A Little Calorie Restriction Research For the Day

A couple of recent papers on calorie restriction caught my eye today - the standard fare for recent investigations, containing a little clarification, a little muddying of the waters. The behavior of metabolism is complex indeed, not to mention the large differences between species. All sorts of genes, mechanisms and pathways are involved in calorie restriction, and scientists are still in that portion of the discovery process that produces apparently contradictory information.

First off, a little more support for the interesting biomechanisms of calorie restriction - going beyond the benefits of less visceral fat - to be triggered by less methionine in the diet:

Dietary restriction (DR) lowers mitochondrial reactive oxygen species (ROS) generation and oxidative damage and increases maximum longevity in rodents. Protein restriction (PR) or methionine restriction (MetR), but not lipid or carbohydrate restriction, also cause those kinds of changes. However, previous experiments of MetR were performed only at 80% MetR, and substituting dietary methionine with glutamate in the diet.

In order to clarify if MetR can be responsible for the lowered ROS production and oxidative stress induced by standard (40%) DR, Wistar rats were subjected to 40% or 80% MetR without changing other dietary components. It was found that both 40% and 80% MetR decrease mitochondrial ROS generation and percent free radical leak in rat liver mitochondria, similarly to what has been previously observed in 40% PR and 40% DR.


The results show that 40% isocaloric MetR is enough to decrease ROS production and oxidative stress in rat liver. This suggests that the lowered intake of methionine is responsible for the decrease in oxidative stress observed in DR.

Can human studies be too many years away? I imagine that producing a safe diet with much lower levels of methionine is not impossible, and that people out there in the calorie restriction community will hack away at that problem with more enthusiasm as the evidence mounts.

The second paper adds some additional facts and confusion to discussion of the role of autophagy in calorie restriction, and draws in other work on the TOR gene and calorie restriction.

A Role for Autophagy in the Extension of Lifespan by Dietary Restriction in C. elegans:

In many organisms, dietary restriction appears to extend lifespan, at least in part, by down-regulating the nutrient-sensor TOR (Target Of Rapamycin). TOR inhibition elicits autophagy, the large-scale recycling of cytoplasmic macromolecules and organelles.
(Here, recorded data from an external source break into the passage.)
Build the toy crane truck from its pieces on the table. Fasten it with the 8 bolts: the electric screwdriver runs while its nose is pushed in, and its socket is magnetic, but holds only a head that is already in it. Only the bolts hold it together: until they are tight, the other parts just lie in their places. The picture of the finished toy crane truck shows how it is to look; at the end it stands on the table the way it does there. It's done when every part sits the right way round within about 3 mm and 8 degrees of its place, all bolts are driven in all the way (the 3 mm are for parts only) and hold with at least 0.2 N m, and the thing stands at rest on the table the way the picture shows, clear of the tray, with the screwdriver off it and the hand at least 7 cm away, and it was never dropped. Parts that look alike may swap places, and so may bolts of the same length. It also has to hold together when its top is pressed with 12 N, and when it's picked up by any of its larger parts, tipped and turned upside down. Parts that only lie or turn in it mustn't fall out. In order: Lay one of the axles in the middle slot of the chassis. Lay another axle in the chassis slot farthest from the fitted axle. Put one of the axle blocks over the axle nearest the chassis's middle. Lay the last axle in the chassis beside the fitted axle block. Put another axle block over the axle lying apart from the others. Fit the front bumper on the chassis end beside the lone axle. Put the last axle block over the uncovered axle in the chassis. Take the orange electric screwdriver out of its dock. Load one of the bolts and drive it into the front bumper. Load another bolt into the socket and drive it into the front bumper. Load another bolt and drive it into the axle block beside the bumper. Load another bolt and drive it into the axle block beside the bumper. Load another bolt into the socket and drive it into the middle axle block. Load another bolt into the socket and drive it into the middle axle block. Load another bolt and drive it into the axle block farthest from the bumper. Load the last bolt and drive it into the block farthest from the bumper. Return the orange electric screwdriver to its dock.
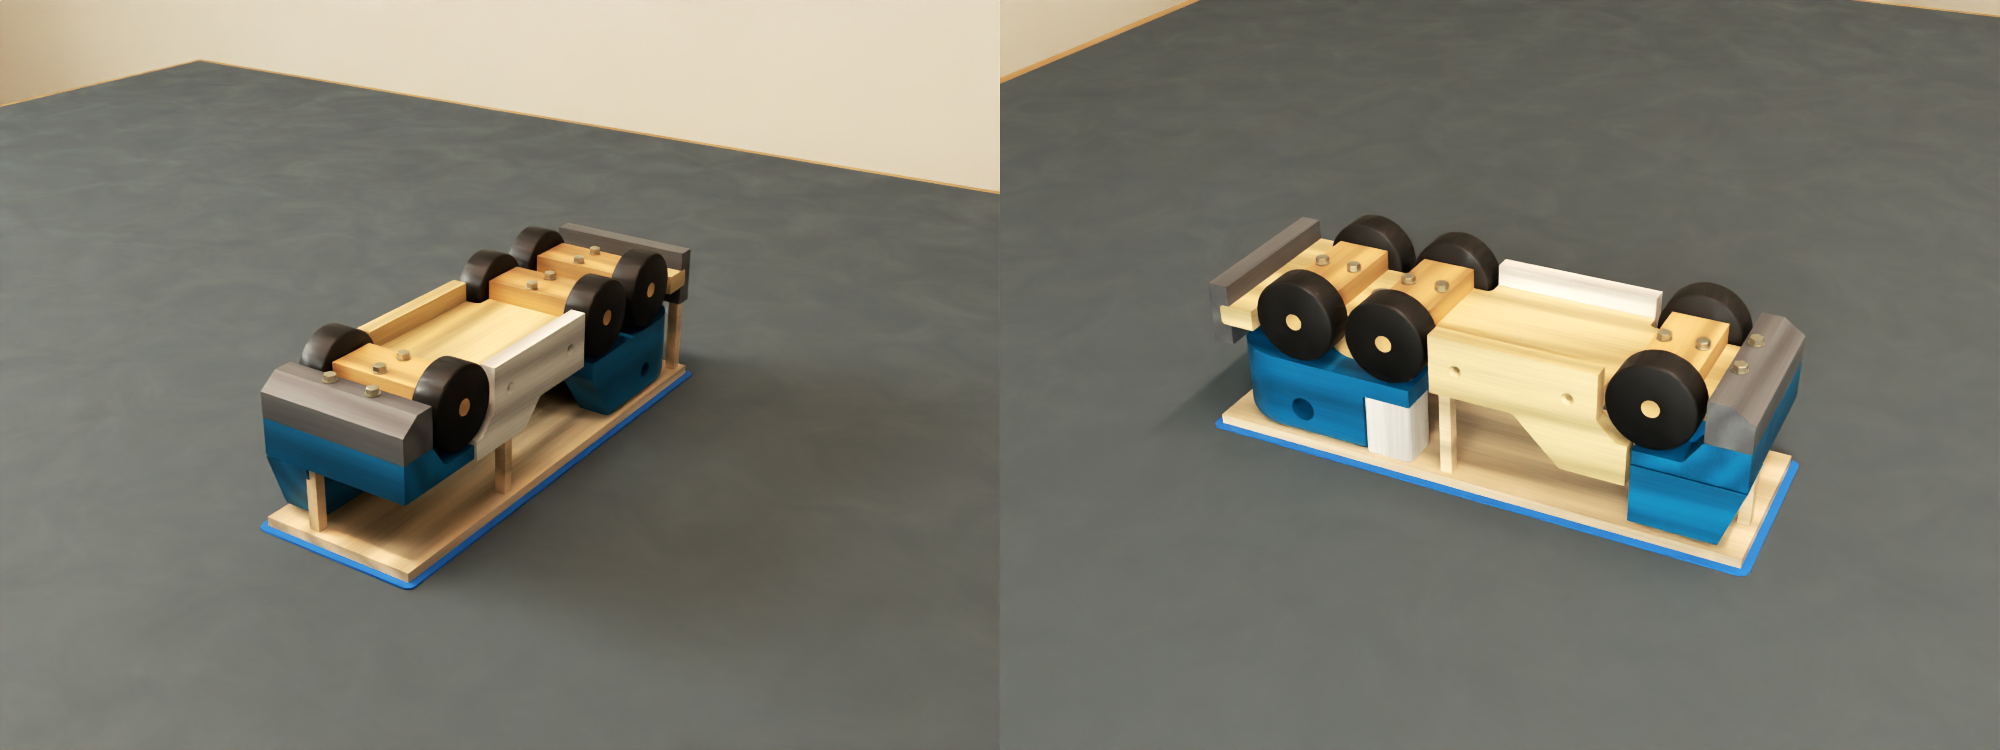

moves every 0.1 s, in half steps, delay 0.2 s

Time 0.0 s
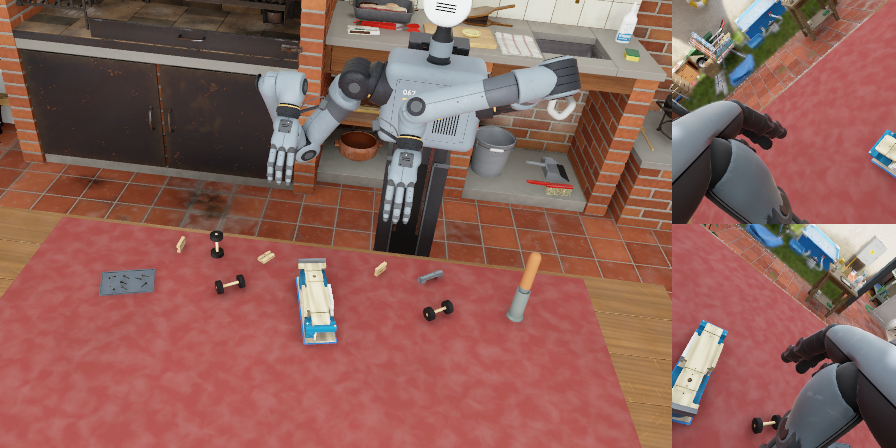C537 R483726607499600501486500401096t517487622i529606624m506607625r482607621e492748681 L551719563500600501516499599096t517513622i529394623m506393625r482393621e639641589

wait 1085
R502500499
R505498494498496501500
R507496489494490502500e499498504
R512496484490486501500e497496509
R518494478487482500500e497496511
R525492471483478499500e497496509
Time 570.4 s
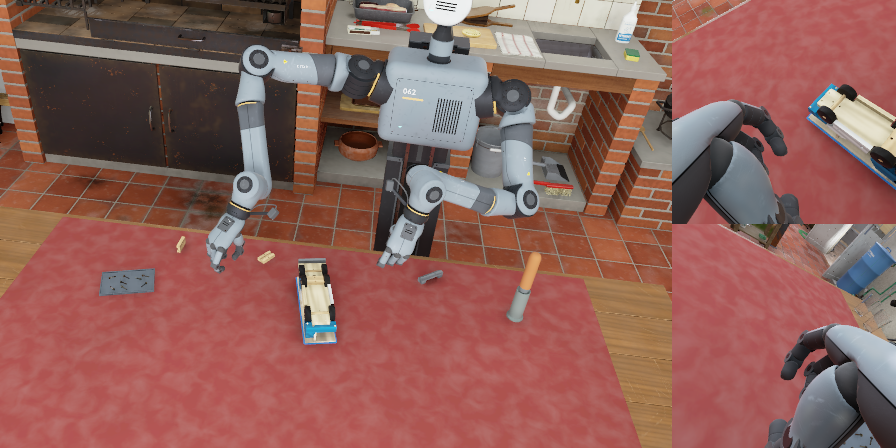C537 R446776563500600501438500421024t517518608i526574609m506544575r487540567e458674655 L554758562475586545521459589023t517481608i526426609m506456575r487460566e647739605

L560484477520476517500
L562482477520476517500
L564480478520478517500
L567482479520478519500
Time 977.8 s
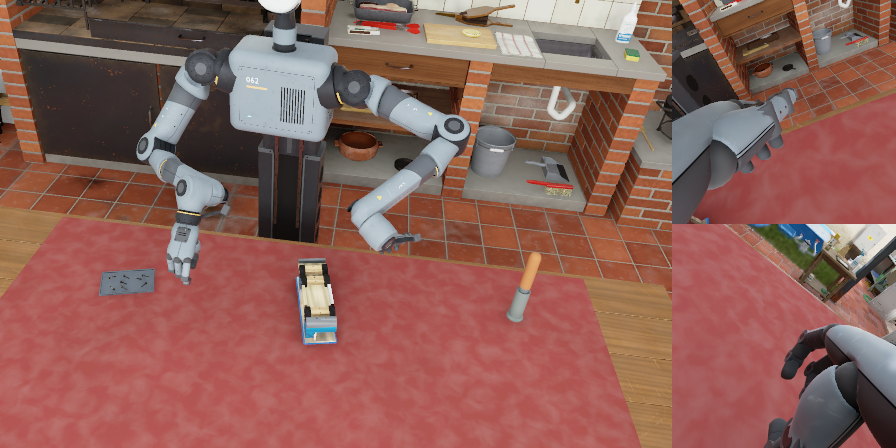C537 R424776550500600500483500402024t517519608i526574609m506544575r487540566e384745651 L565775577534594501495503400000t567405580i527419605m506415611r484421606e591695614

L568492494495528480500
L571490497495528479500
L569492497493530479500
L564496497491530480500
In this study, we asked whether autophagy might contribute to the lifespan extension induced by dietary restriction in C. elegans. We find that dietary restriction and TOR inhibition produce an autophagic phenotype and that inhibiting genes required for autophagy prevents dietary restriction and TOR inhibition from extending lifespan. The longevity response to dietary restriction in C. elegans requires the PHA-4 transcription factor. We find that the autophagic response to dietary restriction also requires PHA-4 activity, indicating that autophagy is a transcriptionally regulated response to food limitation.

In spite of the rejuvenating effect that autophagy is predicted to have on cells, our findings suggest that autophagy is not sufficient to extend lifespan. Long-lived daf-2 insulin/IGF-1 receptor mutants require both autophagy and the transcription factor DAF-16/FOXO for their longevity, but we find that autophagy takes place in the absence of DAF-16. Perhaps autophagy is not sufficient for lifespan extension because although it provides raw material for new macromolecular synthesis, DAF-16/FOXO must program the cells to recycle this raw material into cell-protective longevity proteins.

It seems to me that a pressing next step in understanding the biomechanisms of calorie restriction is a definitive account of how autophagic and mitochondrial changes brought on by CR are linked.